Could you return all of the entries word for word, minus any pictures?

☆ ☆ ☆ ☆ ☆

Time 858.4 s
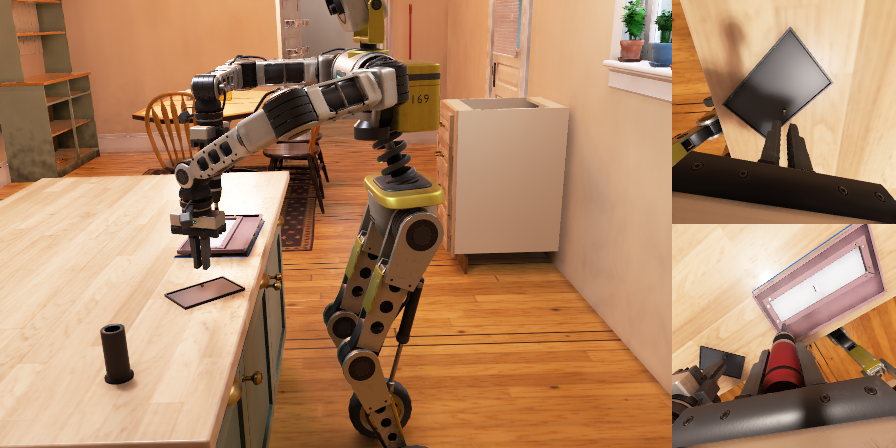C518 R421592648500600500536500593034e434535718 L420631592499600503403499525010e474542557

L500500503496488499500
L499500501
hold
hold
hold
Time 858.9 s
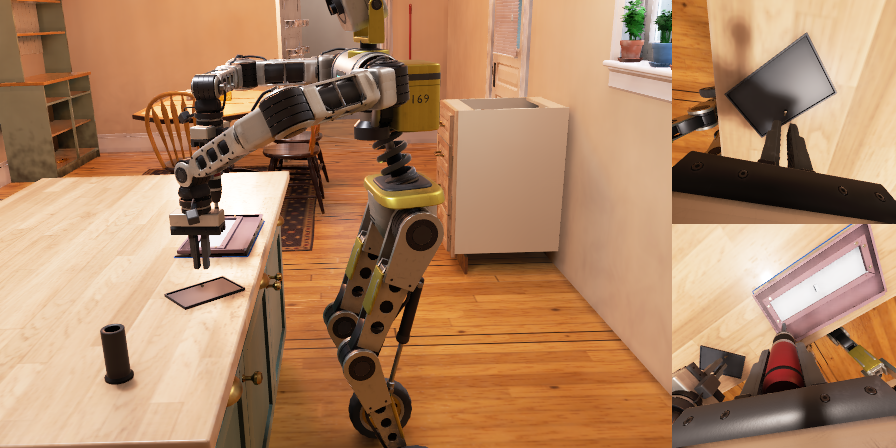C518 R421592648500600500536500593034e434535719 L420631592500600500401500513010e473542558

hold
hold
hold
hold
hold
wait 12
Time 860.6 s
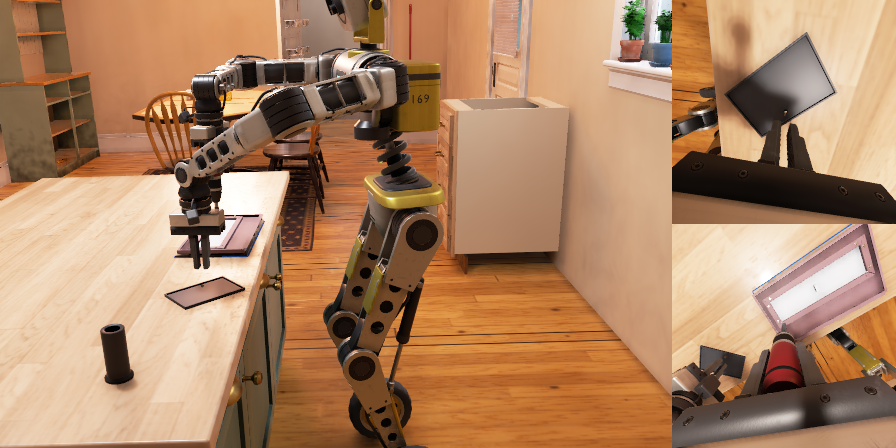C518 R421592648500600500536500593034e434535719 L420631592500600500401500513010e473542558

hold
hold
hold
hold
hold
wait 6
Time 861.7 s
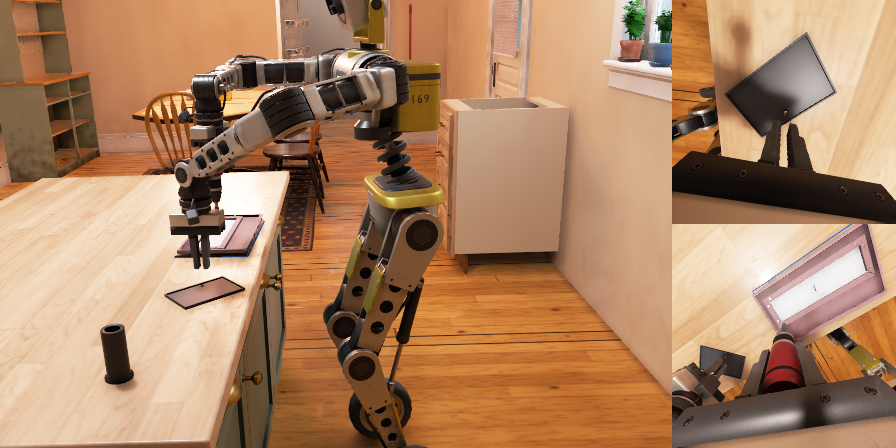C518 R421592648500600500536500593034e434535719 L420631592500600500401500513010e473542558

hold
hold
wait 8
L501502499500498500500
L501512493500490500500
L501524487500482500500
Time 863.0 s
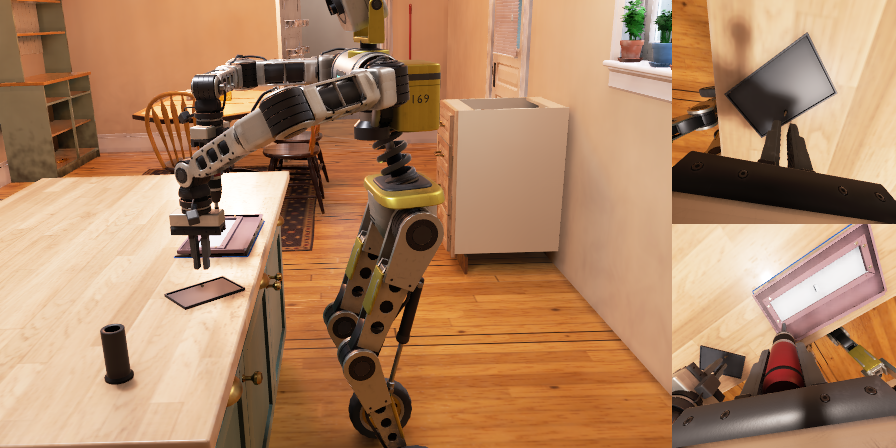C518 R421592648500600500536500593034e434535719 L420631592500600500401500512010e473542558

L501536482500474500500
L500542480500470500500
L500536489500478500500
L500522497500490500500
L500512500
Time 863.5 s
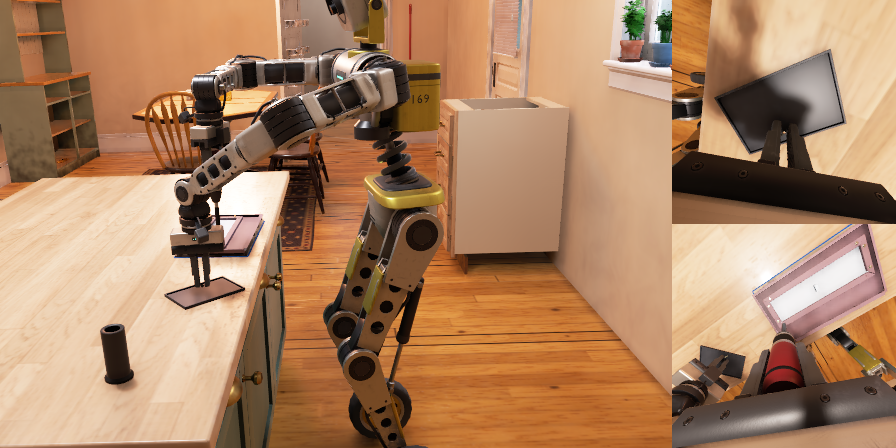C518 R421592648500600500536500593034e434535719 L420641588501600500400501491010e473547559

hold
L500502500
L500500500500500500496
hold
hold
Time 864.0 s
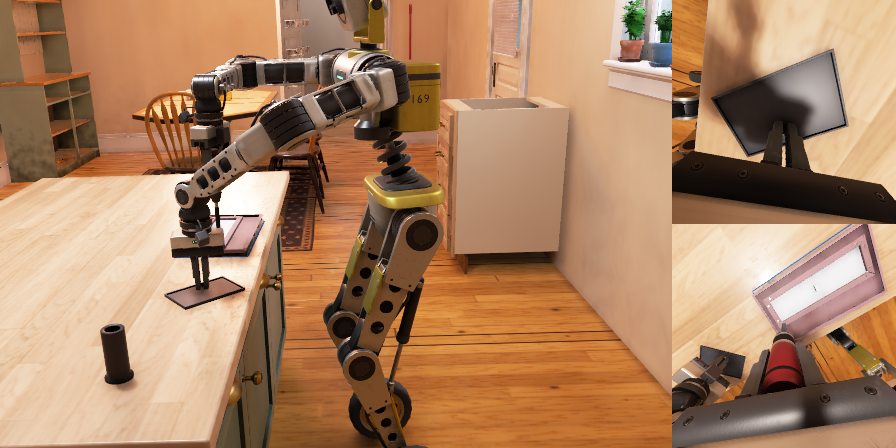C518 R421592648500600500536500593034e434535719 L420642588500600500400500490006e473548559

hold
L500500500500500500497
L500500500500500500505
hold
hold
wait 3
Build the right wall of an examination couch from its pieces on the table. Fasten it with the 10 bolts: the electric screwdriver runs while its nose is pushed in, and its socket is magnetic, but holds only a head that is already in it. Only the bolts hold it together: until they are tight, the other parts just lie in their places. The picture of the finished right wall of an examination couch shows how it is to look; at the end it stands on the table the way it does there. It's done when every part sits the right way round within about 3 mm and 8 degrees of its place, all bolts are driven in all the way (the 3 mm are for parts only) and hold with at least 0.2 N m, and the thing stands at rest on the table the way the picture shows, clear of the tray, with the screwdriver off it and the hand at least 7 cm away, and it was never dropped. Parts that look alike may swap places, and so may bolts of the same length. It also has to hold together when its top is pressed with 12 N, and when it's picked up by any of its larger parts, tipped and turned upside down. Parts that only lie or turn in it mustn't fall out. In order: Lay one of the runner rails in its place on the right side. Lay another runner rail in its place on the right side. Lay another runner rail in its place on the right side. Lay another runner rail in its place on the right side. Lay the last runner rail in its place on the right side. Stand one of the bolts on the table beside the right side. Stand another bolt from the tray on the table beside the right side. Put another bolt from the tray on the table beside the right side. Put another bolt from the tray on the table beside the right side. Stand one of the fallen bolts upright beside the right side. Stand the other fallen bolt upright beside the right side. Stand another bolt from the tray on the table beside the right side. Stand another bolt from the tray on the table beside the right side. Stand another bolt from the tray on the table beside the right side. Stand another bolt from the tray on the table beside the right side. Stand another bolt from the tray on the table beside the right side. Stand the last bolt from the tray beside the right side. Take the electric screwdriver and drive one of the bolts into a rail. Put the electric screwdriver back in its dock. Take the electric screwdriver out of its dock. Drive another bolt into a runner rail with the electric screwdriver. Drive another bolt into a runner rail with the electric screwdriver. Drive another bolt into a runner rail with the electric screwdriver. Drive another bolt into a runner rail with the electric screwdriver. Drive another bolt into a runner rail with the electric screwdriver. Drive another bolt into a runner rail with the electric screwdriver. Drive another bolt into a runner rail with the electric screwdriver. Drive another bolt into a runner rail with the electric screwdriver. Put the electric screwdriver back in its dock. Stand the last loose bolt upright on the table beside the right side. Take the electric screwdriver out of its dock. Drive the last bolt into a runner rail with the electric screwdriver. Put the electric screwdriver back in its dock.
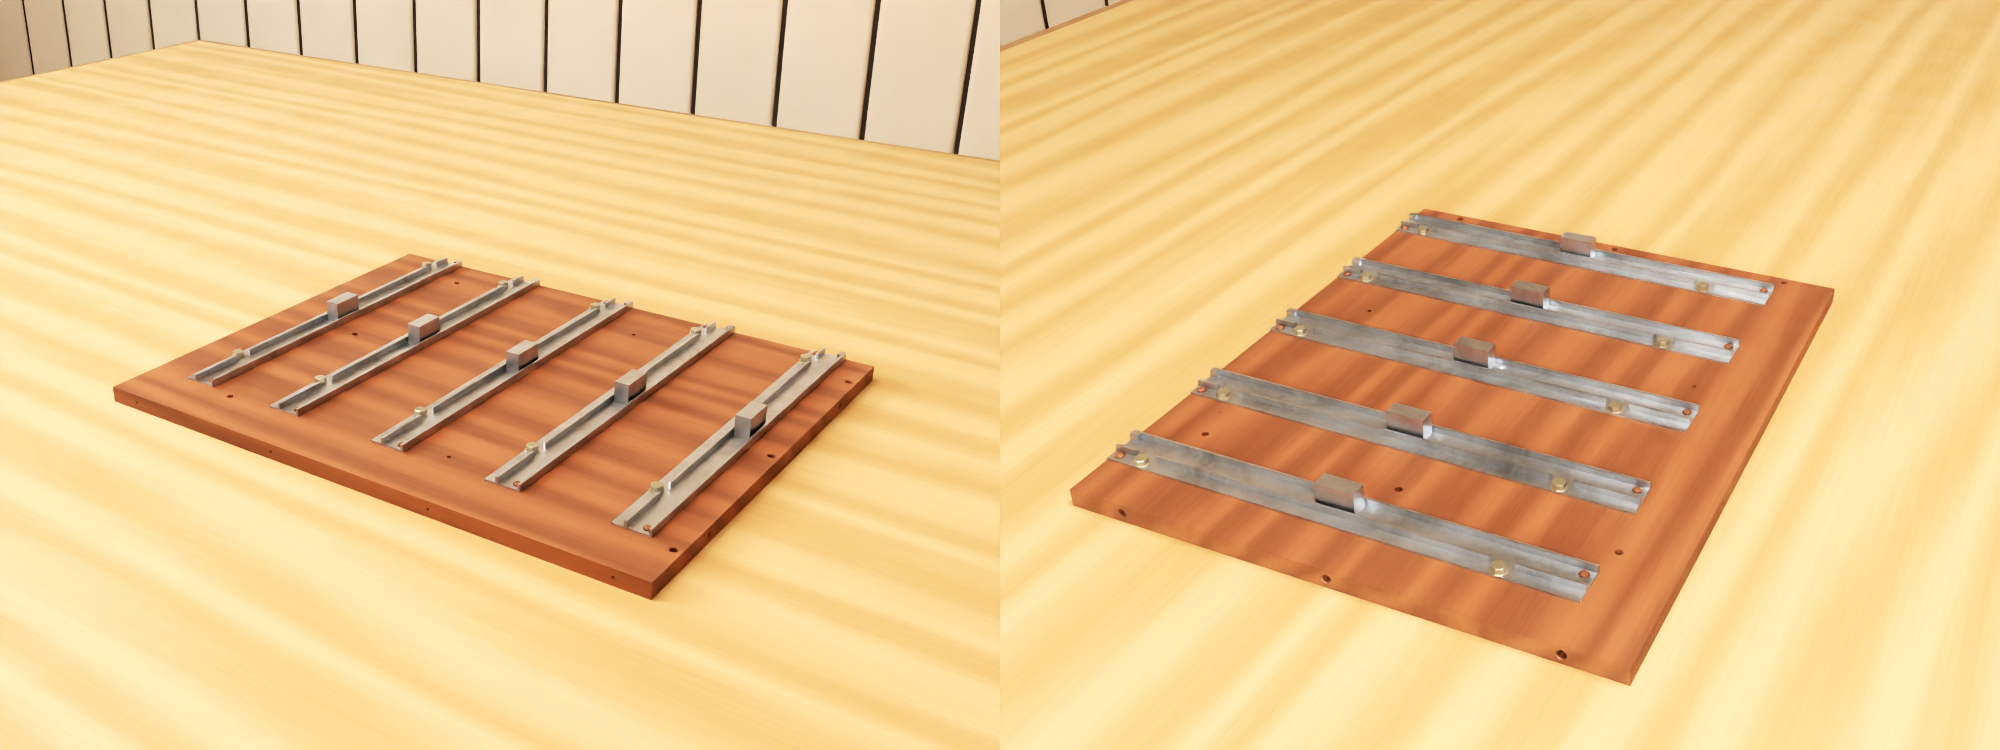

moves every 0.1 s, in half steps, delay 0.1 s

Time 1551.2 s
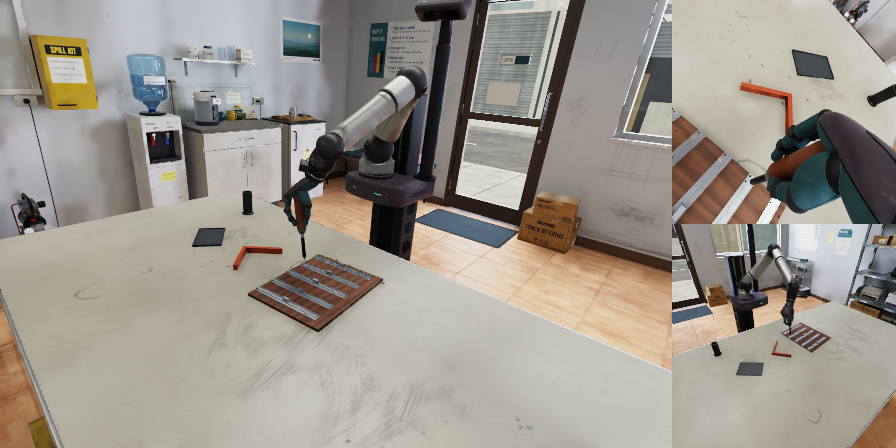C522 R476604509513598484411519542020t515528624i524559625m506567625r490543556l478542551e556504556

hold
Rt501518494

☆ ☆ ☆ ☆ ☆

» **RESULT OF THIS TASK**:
Time 858.4 s
C518 R421592648500600500536500593034e434535718 L420631592499600503403499525010e474542557

L500500503496488499500
L499500501
hold
hold
hold
Time 858.9 s
C518 R421592648500600500536500593034e434535719 L420631592500600500401500513010e473542558

hold
hold
hold
hold
hold
wait 12
Time 860.6 s
C518 R421592648500600500536500593034e434535719 L420631592500600500401500513010e473542558

hold
hold
hold
hold
hold
wait 6
Time 861.7 s
C518 R421592648500600500536500593034e434535719 L420631592500600500401500513010e473542558

hold
hold
wait 8
L501502499500498500500
L501512493500490500500
L501524487500482500500
Time 863.0 s
C518 R421592648500600500536500593034e434535719 L420631592500600500401500512010e473542558

L501536482500474500500
L500542480500470500500
L500536489500478500500
L500522497500490500500
L500512500
Time 863.5 s
C518 R421592648500600500536500593034e434535719 L420641588501600500400501491010e473547559

hold
L500502500
L500500500500500500496
hold
hold
Time 864.0 s
C518 R421592648500600500536500593034e434535719 L420642588500600500400500490006e473548559

hold
L500500500500500500497
L500500500500500500505
hold
hold
wait 3
Build the right wall of an examination couch from its pieces on the table. Fasten it with the 10 bolts: the electric screwdriver runs while its nose is pushed in, and its socket is magnetic, but holds only a head that is already in it. Only the bolts hold it together: until they are tight, the other parts just lie in their places. The picture of the finished right wall of an examination couch shows how it is to look; at the end it stands on the table the way it does there. It's done when every part sits the right way round within about 3 mm and 8 degrees of its place, all bolts are driven in all the way (the 3 mm are for parts only) and hold with at least 0.2 N m, and the thing stands at rest on the table the way the picture shows, clear of the tray, with the screwdriver off it and the hand at least 7 cm away, and it was never dropped. Parts that look alike may swap places, and so may bolts of the same length. It also has to hold together when its top is pressed with 12 N, and when it's picked up by any of its larger parts, tipped and turned upside down. Parts that only lie or turn in it mustn't fall out. In order: Lay one of the runner rails in its place on the right side. Lay another runner rail in its place on the right side. Lay another runner rail in its place on the right side. Lay another runner rail in its place on the right side. Lay the last runner rail in its place on the right side. Stand one of the bolts on the table beside the right side. Stand another bolt from the tray on the table beside the right side. Put another bolt from the tray on the table beside the right side. Put another bolt from the tray on the table beside the right side. Stand one of the fallen bolts upright beside the right side. Stand the other fallen bolt upright beside the right side. Stand another bolt from the tray on the table beside the right side. Stand another bolt from the tray on the table beside the right side. Stand another bolt from the tray on the table beside the right side. Stand another bolt from the tray on the table beside the right side. Stand another bolt from the tray on the table beside the right side. Stand the last bolt from the tray beside the right side. Take the electric screwdriver and drive one of the bolts into a rail. Put the electric screwdriver back in its dock. Take the electric screwdriver out of its dock. Drive another bolt into a runner rail with the electric screwdriver. Drive another bolt into a runner rail with the electric screwdriver. Drive another bolt into a runner rail with the electric screwdriver. Drive another bolt into a runner rail with the electric screwdriver. Drive another bolt into a runner rail with the electric screwdriver. Drive another bolt into a runner rail with the electric screwdriver. Drive another bolt into a runner rail with the electric screwdriver. Drive another bolt into a runner rail with the electric screwdriver. Put the electric screwdriver back in its dock. Stand the last loose bolt upright on the table beside the right side. Take the electric screwdriver out of its dock. Drive the last bolt into a runner rail with the electric screwdriver. Put the electric screwdriver back in its dock.

moves every 0.1 s, in half steps, delay 0.1 s

Time 1551.2 s
C522 R476604509513598484411519542020t515528624i524559625m506567625r490543556l478542551e556504556

hold
Rt501518494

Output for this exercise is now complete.